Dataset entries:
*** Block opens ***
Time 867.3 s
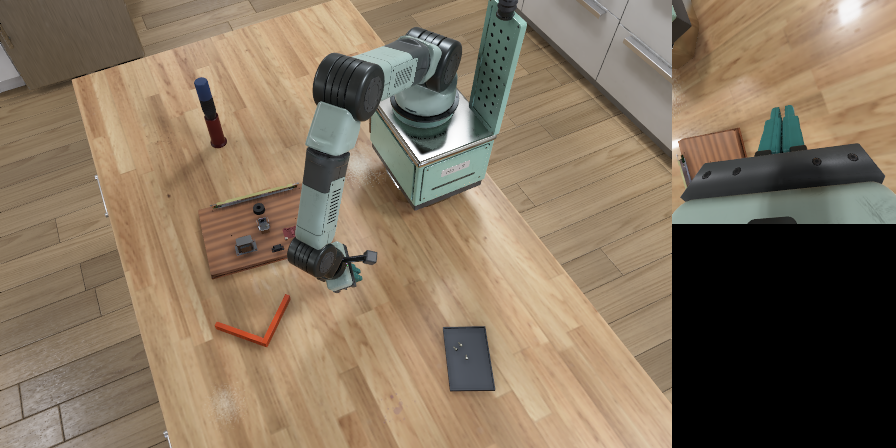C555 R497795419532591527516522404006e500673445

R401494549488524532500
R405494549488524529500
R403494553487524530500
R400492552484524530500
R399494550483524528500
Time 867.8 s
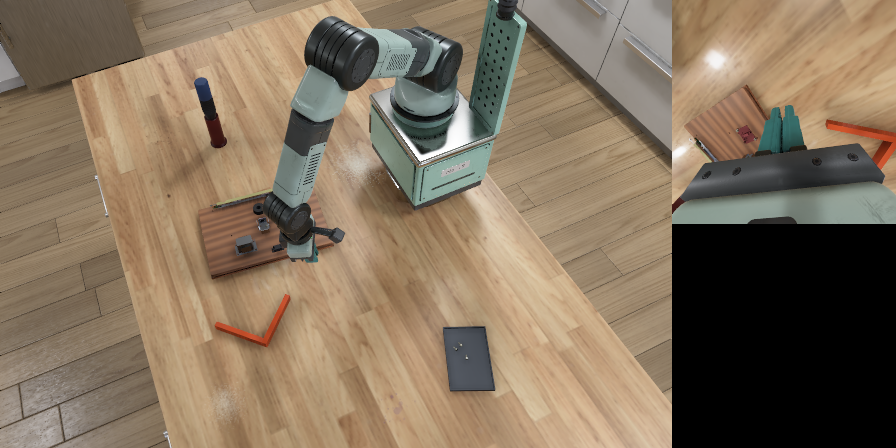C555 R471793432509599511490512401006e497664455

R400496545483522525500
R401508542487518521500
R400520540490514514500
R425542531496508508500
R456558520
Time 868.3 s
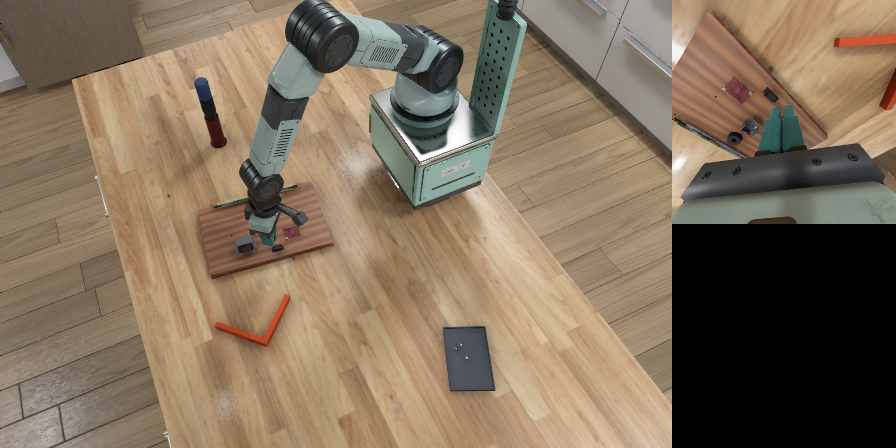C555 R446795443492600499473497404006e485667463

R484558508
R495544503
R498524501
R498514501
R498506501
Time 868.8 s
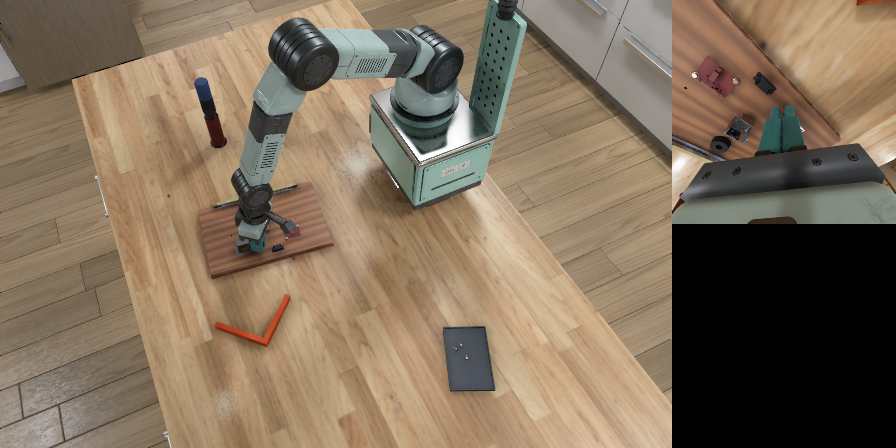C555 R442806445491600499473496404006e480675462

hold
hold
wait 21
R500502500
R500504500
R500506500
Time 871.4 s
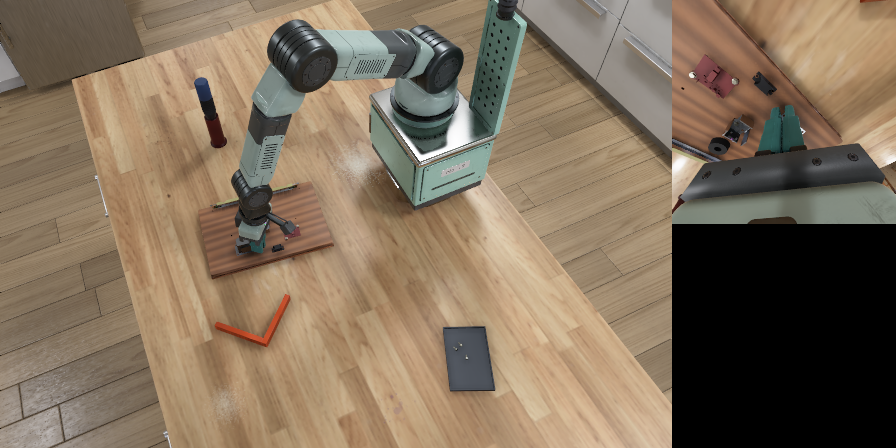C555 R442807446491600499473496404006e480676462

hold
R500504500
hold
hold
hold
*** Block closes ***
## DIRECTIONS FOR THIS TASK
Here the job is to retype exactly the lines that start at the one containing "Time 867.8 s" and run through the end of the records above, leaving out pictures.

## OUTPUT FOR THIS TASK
Time 867.8 s
C555 R471793432509599511490512401006e497664455

R400496545483522525500
R401508542487518521500
R400520540490514514500
R425542531496508508500
R456558520
Time 868.3 s
C555 R446795443492600499473497404006e485667463

R484558508
R495544503
R498524501
R498514501
R498506501
Time 868.8 s
C555 R442806445491600499473496404006e480675462

hold
hold
wait 21
R500502500
R500504500
R500506500
Time 871.4 s
C555 R442807446491600499473496404006e480676462

hold
R500504500
hold
hold
hold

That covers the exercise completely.